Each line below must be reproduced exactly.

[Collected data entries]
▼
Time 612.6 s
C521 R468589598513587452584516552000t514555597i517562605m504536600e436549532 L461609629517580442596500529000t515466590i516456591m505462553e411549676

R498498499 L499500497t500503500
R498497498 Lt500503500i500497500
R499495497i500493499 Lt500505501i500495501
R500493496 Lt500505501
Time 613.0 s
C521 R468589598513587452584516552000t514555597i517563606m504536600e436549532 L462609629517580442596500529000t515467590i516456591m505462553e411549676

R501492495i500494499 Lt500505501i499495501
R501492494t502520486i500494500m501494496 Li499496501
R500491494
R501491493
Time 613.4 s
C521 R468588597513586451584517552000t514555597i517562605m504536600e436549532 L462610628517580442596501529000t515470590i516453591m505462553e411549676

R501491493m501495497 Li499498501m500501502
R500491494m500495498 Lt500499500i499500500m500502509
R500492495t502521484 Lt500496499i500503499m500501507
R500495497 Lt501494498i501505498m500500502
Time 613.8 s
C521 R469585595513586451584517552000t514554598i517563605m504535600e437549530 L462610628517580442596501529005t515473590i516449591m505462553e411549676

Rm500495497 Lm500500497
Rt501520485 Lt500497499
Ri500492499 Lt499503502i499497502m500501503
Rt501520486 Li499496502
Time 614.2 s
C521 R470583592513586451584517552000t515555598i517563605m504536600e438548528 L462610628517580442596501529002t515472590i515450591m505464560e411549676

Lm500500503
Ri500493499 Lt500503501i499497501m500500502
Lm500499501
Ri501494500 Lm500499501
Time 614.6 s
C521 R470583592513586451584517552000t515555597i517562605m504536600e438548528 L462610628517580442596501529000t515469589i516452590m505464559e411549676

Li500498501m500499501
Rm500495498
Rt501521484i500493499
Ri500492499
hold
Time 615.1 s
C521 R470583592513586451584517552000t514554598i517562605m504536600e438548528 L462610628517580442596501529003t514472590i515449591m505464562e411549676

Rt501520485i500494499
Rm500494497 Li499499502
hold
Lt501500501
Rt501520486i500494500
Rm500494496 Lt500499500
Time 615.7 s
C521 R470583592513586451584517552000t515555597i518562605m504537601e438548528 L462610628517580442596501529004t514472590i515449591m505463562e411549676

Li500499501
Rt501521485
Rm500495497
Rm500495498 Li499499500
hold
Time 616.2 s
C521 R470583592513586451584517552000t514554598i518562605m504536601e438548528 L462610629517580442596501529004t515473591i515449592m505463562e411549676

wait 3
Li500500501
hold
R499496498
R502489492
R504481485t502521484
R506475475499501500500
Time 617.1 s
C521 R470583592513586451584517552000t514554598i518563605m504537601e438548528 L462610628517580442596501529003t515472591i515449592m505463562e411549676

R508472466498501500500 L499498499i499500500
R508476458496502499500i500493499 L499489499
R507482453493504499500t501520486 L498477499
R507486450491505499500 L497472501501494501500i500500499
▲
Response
Time 612.6 s
C521 R468589598513587452584516552000t514555597i517562605m504536600e436549532 L461609629517580442596500529000t515466590i516456591m505462553e411549676

R498498499 L499500497t500503500
R498497498 Lt500503500i500497500
R499495497i500493499 Lt500505501i500495501
R500493496 Lt500505501
Time 613.0 s
C521 R468589598513587452584516552000t514555597i517563606m504536600e436549532 L462609629517580442596500529000t515467590i516456591m505462553e411549676

R501492495i500494499 Lt500505501i499495501
R501492494t502520486i500494500m501494496 Li499496501
R500491494
R501491493
Time 613.4 s
C521 R468588597513586451584517552000t514555597i517562605m504536600e436549532 L462610628517580442596501529000t515470590i516453591m505462553e411549676

R501491493m501495497 Li499498501m500501502
R500491494m500495498 Lt500499500i499500500m500502509
R500492495t502521484 Lt500496499i500503499m500501507
R500495497 Lt501494498i501505498m500500502
Time 613.8 s
C521 R469585595513586451584517552000t514554598i517563605m504535600e437549530 L462610628517580442596501529005t515473590i516449591m505462553e411549676

Rm500495497 Lm500500497
Rt501520485 Lt500497499
Ri500492499 Lt499503502i499497502m500501503
Rt501520486 Li499496502
Time 614.2 s
C521 R470583592513586451584517552000t515555598i517563605m504536600e438548528 L462610628517580442596501529002t515472590i515450591m505464560e411549676

Lm500500503
Ri500493499 Lt500503501i499497501m500500502
Lm500499501
Ri501494500 Lm500499501
Time 614.6 s
C521 R470583592513586451584517552000t515555597i517562605m504536600e438548528 L462610628517580442596501529000t515469589i516452590m505464559e411549676

Li500498501m500499501
Rm500495498
Rt501521484i500493499
Ri500492499
hold
Time 615.1 s
C521 R470583592513586451584517552000t514554598i517562605m504536600e438548528 L462610628517580442596501529003t514472590i515449591m505464562e411549676

Rt501520485i500494499
Rm500494497 Li499499502
hold
Lt501500501
Rt501520486i500494500
Rm500494496 Lt500499500
Time 615.7 s
C521 R470583592513586451584517552000t515555597i518562605m504537601e438548528 L462610628517580442596501529004t514472590i515449591m505463562e411549676

Li500499501
Rt501521485
Rm500495497
Rm500495498 Li499499500
hold
Time 616.2 s
C521 R470583592513586451584517552000t514554598i518562605m504536601e438548528 L462610629517580442596501529004t515473591i515449592m505463562e411549676

wait 3
Li500500501
hold
R499496498
R502489492
R504481485t502521484
R506475475499501500500
Time 617.1 s
C521 R470583592513586451584517552000t514554598i518563605m504537601e438548528 L462610628517580442596501529003t515472591i515449592m505463562e411549676

R508472466498501500500 L499498499i499500500
R508476458496502499500i500493499 L499489499
R507482453493504499500t501520486 L498477499
R507486450491505499500 L497472501501494501500i500500499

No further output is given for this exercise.